Porém, os povos nômades da Patagônia não viviam em sociedades altamente estruturadas ou em que distinções deste tipo precisassem ser feitas. Em vez disso, eles passavam suas vidas migrando de lugar para lugar. Por isso, Alfonso-Durruty ficou surpresa com as cabeças deformadas que encontrou.
Recursos
Uma explicação para a prática não tem nada a ver com símbolos de pertencimento a um grupo, mas sim como forma de facilitar a expansão de territórios e acesso a novos recursos, conforme a antropóloga e colegas explicam em um artigo publicado na revista científica American Journal of Physical Anthropology.
Mas como uma cabeça de formato estranho poderia ajudar grupos a conquistar avanços territoriais?
Faz muito mais sentido quando observamos os detalhes da pesquisa de Alfonso-Durruty. Os povos nômades da Patagônia viviam em áreas de recursos escassos. “Neste caso, sua melhor estratégia era expandir sua área de atuação, de forma que seu grupo pudesse ter acesso a recursos em diferentes locais”, conta Alfonso-Durruty.
Isso requeria fazer amigos com outras tribos. Como remoldar a cabeça não é algo fácil de fazer ou mesmo imitar, as pessoas se submetiam ao procedimento para mostrar que eram de um grupo “confiável”. “Isso seria um sinal de relações entre indivíduos em regiões distintas. Algo muito mais forte que sinais no corpo, por exemplo”, acrescenta a antropóloga.

Recompensa e Rede de contatos
Havia uma grande recompensa para uma boa rede de contatos. E o formato pouco usual da cabeça prova que esses povos tinham adquirido de outros grupos informações sobre o processo de remoldagem. “Era uma estratégia social que permitia acesso a recursos em um território vasto e de condições por vezes imprevisíveis”.
E que pode ter ajudado na expansão destes grupos. Há 2 mil anos, a Patagônia passou por um grande crescimento populacional. O argumento da moldagem do crânio como instrumento de sobrevivência é amparado por análises de dados alimentares. Tudo o que comemos deixa vestígios em nossos ossos, então o estudo de fragmentos ósseos permitiu aos pesquisadores descobrir que os povos da Patagônia tinham uma dieta bem variada: comiam tanto alimentos terrestres quanto marinhos, o que mostra seu nomadismo.
Mas ainda há perguntas a serem respondidas. Não sabemos, por exemplo, por quanto tempo a remoldagem esteve em prática e se era mais extrema em homens ou mulheres. Tampouco sabemos que tipo de modificação era preferida e por quê.

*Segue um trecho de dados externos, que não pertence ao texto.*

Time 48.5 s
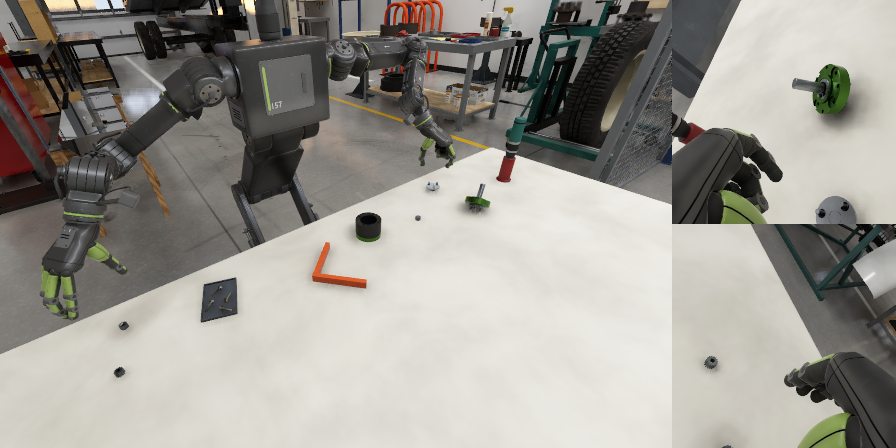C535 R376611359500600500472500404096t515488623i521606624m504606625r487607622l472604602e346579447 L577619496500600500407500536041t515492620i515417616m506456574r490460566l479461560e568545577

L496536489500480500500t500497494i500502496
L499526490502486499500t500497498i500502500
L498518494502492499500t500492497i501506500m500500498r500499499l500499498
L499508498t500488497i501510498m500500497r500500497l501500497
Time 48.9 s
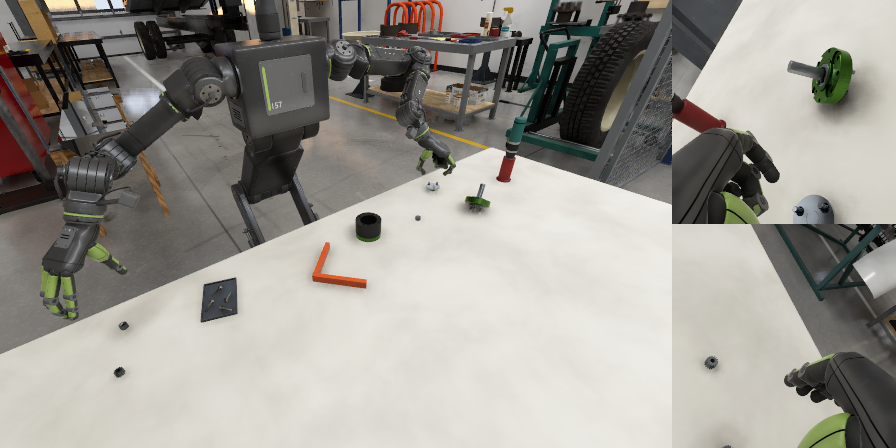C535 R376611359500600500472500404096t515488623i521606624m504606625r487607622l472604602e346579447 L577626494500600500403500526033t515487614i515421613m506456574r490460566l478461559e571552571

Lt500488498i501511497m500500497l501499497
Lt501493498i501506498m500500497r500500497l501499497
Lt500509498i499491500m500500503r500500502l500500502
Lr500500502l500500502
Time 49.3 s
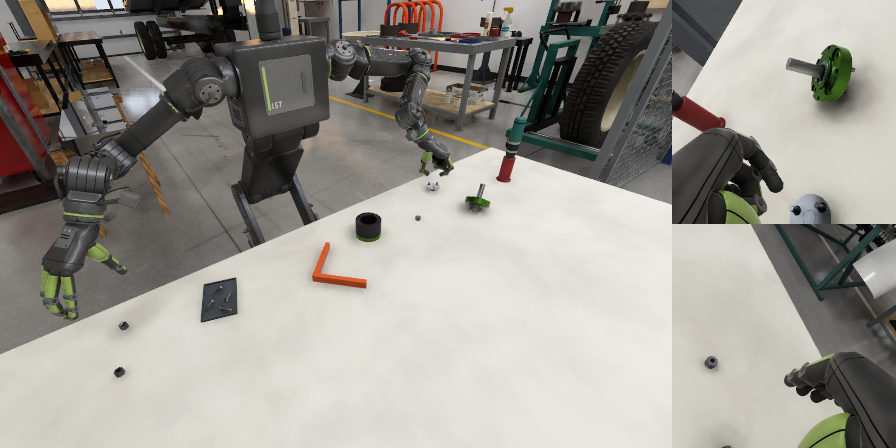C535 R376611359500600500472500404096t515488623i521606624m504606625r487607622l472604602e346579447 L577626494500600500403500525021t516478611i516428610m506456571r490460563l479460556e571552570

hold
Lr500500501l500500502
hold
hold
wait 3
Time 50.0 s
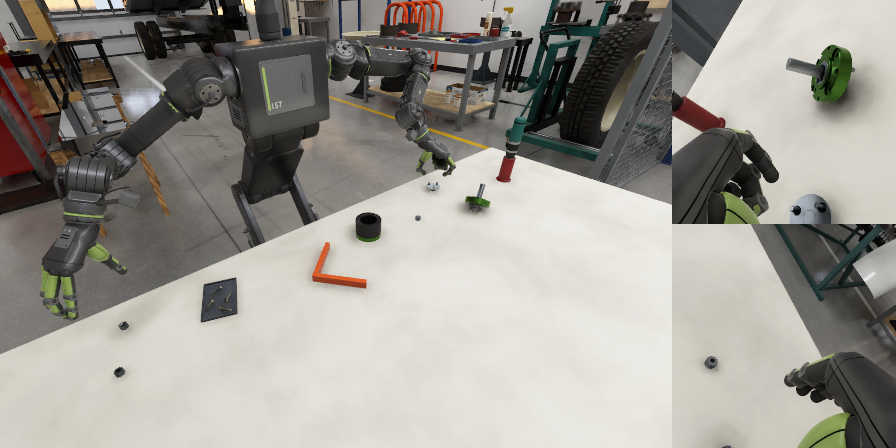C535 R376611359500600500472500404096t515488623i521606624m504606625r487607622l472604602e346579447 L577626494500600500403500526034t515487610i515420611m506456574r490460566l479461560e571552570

O certo é que bebês não tinham escolha. Mas quando consideramos quanta gente hoje opta por modificar drasticamente seus corpos, não parece tão surpreendente que alguns pais em determinado momento da história tenham optado por moldar o crânio de seus filhos, especialmente se isso lhes desse uma melhor chance de prosperar como adultos.